Have we really regressed almost 200 years socially?

Undoubtedly, welfare reform is causing misery for people up and down the country. It is an ideological crusade to shrink the state, led by people who I believe simply do not care about what happens to the individuals or the consequences for communities as a whole. The approach of the Department for Work and Pensions to sanctions has been characterised by the chaotic approach to universal credit and the personal independence payment. Statistics showing that nearly 60% of decisions on sanctions have been overturned have now been removed from the DWP website. This is a regime that is targeting the most vulnerable people in our society—the very people, as my right hon. Friend the Member for Oldham West and Royton (Mr Meacher) correctly says, we should be helping.
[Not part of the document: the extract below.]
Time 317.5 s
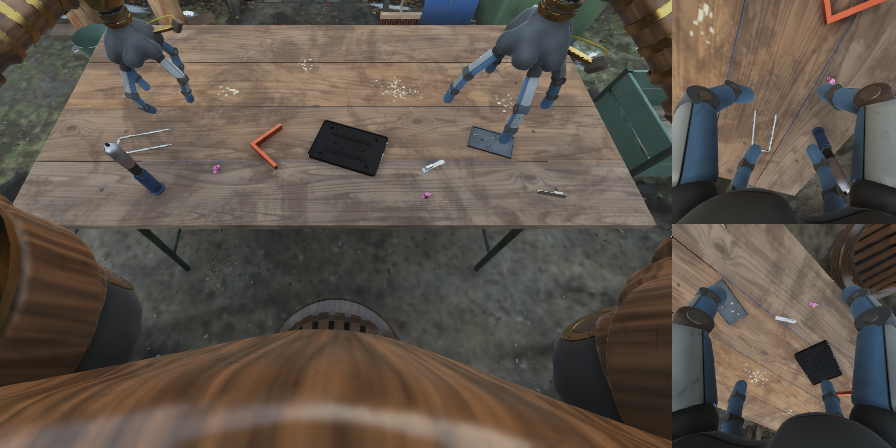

Even in the worst cases of non-compliance with the DWP rules, who actually suffers when sanctions are applied? When crimes under the law are committed, it is the perpetrator who is punished, but when DWP rules are broken, the people around that person are also punished. No thought is given to the family, the partner or anybody else associated with the individual being sanctioned. It may well be that it is one person who is sanctioned, but it results in a broad swipe at everyone in a household, family or circle of friends who have the obligation of the state transferred to them. The situation has been described as torture by hunger. Should this be happening in a civilised society? Should we be engaging in sanctioning people and forcing them to go to food banks? These are people who generally need assistance in life. The reality is that for every person sanctioned for the things the right-wing press prints on its front pages, there are thousands more who are forced into degradation as the victims of circumstance, officious advisers and cruel policy.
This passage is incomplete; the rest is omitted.